I Giudici della suprema Corte, utilizzando la stessa legge sulle adozioni (art. 44, primo comma, lett. d), hanno riconosciuto il diritto della minore ad essere adottata da chi, di fatto, ha sempre rappresentato per lei un vero e proprio genitore; e ciò in conformità al “principio ispiratore di tutta la disciplina in esame: l’effettiva realizzazione degli interessi del minore” (Cass. Civ., 22 giugno 2016, n. 12962).

In altri termini, secondo la suprema Corte, in virtù della citata norma, è consentito anche al “convivente” adottare il figlio del partner, ma ciò solo quando l’adozione serva a realizzare l’interesse del minore alla formalizzazione del rapporto affettivo con chi, già di fatto, rappresenti per lui un secondo genitore. In tal modo, infatti, si realizza l’interesse dello stesso minore alla conservazione della continuità affettivo-educativa con tale persona.

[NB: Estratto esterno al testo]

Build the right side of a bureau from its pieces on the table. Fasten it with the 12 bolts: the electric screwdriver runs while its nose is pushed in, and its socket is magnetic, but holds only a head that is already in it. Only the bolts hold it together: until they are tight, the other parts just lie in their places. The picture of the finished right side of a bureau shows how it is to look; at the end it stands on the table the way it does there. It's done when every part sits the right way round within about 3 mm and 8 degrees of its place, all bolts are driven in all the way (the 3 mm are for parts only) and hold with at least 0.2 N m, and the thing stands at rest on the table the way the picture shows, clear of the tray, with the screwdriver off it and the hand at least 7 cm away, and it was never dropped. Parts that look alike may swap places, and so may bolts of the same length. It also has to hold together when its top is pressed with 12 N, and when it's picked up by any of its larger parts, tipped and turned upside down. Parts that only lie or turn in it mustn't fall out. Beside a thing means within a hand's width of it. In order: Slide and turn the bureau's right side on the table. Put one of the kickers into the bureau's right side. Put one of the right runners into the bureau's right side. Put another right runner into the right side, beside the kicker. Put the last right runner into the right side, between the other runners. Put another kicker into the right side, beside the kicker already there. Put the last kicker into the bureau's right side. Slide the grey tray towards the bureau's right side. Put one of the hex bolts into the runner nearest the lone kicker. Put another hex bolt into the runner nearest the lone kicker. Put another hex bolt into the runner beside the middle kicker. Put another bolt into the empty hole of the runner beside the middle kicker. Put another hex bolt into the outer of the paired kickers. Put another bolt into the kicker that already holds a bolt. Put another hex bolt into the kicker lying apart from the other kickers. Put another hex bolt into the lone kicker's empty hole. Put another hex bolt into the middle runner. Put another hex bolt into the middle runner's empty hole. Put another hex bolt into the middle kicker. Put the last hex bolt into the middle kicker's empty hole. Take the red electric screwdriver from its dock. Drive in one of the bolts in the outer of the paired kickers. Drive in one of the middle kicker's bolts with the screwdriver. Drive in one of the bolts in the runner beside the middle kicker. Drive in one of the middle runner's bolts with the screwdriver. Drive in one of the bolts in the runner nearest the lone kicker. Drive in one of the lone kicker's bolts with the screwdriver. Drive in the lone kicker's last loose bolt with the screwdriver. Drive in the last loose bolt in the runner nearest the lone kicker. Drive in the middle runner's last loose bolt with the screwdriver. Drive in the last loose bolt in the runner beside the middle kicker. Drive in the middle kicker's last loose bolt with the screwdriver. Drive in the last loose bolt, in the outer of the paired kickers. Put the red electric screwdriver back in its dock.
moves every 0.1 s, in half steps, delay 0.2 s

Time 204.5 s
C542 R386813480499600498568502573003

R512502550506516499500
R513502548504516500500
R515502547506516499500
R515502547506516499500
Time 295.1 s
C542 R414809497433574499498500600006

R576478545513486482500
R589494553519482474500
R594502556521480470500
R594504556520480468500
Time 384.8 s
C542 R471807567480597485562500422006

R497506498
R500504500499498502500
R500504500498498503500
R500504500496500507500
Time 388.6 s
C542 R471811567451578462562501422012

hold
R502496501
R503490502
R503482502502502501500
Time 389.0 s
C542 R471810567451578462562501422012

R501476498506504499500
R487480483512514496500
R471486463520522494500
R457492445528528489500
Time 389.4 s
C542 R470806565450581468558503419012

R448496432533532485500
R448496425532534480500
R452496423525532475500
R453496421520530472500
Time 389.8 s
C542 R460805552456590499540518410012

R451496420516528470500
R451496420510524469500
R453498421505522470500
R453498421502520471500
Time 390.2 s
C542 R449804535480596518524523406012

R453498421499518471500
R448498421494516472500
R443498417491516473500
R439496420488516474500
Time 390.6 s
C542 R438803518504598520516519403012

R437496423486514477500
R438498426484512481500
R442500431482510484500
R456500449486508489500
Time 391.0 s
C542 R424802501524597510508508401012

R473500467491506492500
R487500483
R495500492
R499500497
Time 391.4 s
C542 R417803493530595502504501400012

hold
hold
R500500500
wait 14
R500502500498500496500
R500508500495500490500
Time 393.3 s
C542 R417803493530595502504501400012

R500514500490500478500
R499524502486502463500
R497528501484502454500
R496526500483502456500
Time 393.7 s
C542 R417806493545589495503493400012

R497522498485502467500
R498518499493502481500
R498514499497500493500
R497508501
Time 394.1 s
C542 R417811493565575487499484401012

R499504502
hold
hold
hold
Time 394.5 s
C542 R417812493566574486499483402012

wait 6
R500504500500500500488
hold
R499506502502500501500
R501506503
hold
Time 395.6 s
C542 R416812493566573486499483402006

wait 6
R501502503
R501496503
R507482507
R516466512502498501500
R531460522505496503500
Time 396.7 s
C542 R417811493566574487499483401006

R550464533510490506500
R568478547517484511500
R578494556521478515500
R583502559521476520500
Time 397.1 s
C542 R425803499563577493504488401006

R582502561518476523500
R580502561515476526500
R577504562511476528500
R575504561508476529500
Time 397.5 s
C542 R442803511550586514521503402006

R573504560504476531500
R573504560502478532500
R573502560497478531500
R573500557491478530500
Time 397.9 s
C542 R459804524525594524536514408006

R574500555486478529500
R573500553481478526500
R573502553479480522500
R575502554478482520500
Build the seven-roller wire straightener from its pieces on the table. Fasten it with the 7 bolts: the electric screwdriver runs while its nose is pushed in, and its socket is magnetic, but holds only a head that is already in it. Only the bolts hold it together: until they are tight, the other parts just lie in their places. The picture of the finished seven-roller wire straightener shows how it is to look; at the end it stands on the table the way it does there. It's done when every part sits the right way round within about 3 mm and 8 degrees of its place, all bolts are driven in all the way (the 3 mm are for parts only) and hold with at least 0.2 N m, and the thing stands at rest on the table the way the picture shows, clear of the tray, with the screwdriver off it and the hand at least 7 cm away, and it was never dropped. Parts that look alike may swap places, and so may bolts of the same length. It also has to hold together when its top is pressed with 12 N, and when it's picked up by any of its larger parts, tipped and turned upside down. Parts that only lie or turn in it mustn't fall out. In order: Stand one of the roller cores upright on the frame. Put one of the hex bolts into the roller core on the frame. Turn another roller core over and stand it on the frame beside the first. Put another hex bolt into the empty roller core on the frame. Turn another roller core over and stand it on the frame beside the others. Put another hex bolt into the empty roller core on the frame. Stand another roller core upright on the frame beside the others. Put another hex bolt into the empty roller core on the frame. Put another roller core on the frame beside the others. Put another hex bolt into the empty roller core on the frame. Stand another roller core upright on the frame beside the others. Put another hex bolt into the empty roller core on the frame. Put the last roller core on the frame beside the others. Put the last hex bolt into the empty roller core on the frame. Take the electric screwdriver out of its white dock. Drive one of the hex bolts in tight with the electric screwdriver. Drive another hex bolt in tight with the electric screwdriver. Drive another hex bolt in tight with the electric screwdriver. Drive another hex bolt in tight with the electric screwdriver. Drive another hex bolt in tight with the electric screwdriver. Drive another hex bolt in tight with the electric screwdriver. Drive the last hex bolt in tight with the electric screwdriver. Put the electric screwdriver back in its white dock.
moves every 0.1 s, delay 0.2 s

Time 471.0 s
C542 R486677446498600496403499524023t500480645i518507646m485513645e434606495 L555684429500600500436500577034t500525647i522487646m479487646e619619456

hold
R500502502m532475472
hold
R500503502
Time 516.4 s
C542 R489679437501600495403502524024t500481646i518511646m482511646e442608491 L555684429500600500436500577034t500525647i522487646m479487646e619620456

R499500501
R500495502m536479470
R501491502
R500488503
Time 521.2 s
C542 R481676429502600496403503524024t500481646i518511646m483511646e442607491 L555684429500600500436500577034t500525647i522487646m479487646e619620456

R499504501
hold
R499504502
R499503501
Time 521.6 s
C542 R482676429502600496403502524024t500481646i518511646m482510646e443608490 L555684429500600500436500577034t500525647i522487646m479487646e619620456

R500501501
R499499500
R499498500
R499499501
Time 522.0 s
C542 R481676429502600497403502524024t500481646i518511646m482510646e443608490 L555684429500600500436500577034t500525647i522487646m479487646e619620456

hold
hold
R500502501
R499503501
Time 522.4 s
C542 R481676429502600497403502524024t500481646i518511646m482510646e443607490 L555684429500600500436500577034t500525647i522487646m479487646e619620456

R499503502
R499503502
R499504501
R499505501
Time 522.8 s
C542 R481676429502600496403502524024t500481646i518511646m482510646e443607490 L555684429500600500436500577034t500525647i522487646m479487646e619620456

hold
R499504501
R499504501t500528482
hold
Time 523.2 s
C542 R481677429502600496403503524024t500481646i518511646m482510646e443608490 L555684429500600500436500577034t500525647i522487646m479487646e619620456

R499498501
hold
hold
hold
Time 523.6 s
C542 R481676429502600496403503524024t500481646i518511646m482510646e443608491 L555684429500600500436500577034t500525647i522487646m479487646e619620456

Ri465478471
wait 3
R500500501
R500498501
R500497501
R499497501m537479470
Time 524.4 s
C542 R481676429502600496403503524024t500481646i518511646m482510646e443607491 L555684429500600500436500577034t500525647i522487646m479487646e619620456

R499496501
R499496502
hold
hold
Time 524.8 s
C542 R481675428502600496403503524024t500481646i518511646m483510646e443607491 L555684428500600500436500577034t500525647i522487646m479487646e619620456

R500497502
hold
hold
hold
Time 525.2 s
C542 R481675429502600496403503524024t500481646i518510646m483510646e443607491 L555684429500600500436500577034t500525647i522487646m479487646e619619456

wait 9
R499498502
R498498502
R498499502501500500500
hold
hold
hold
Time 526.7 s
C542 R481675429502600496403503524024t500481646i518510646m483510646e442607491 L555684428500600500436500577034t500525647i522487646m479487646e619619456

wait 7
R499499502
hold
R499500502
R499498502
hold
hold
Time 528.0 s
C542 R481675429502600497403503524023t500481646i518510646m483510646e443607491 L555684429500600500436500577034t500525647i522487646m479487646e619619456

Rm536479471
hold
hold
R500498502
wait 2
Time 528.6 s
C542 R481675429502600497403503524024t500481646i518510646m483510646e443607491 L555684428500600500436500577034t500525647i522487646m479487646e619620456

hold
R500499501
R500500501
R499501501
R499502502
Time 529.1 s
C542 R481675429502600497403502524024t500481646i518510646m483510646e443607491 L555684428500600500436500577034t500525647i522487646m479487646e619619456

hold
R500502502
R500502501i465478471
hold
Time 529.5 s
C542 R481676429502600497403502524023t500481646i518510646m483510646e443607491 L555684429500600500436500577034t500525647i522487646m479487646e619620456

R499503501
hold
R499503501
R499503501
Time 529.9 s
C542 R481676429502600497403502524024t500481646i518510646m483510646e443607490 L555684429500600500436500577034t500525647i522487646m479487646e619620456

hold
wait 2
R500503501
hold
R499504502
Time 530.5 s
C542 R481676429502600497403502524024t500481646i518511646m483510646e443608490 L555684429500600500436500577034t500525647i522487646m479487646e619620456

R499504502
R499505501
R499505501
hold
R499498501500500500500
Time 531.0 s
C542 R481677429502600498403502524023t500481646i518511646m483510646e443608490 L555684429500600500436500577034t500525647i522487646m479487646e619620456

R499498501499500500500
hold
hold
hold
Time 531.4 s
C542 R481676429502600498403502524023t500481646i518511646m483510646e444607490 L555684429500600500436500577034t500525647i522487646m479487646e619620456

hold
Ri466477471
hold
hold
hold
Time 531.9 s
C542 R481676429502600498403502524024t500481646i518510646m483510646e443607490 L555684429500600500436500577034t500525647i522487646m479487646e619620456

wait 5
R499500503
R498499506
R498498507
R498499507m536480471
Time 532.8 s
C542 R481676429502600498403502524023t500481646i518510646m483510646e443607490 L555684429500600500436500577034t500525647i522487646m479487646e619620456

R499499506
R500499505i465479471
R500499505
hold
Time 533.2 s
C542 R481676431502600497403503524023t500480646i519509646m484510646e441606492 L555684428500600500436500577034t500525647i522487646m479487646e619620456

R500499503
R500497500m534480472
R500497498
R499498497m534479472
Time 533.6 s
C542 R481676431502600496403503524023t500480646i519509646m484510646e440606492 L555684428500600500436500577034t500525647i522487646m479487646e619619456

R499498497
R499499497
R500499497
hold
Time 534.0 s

Ebbene – a parere di chi scrive – lo stesso ragionamento potrebbe applicarsi anche alle “unioni civili”: difatti, se a contare è l’interesse del minore alla formalizzazione ed alla conservazione del rapporto affettivo, il medesimo interesse potrebbe riscontrarsi anche rispetto ad una persona non solo convivente ma anche “unita civilmente” col genitore del minore stesso: sarà ancora la giurisprudenza oppure – sarebbe auspicabile – il Legislatore a confermare la praticabilità di questa lettura.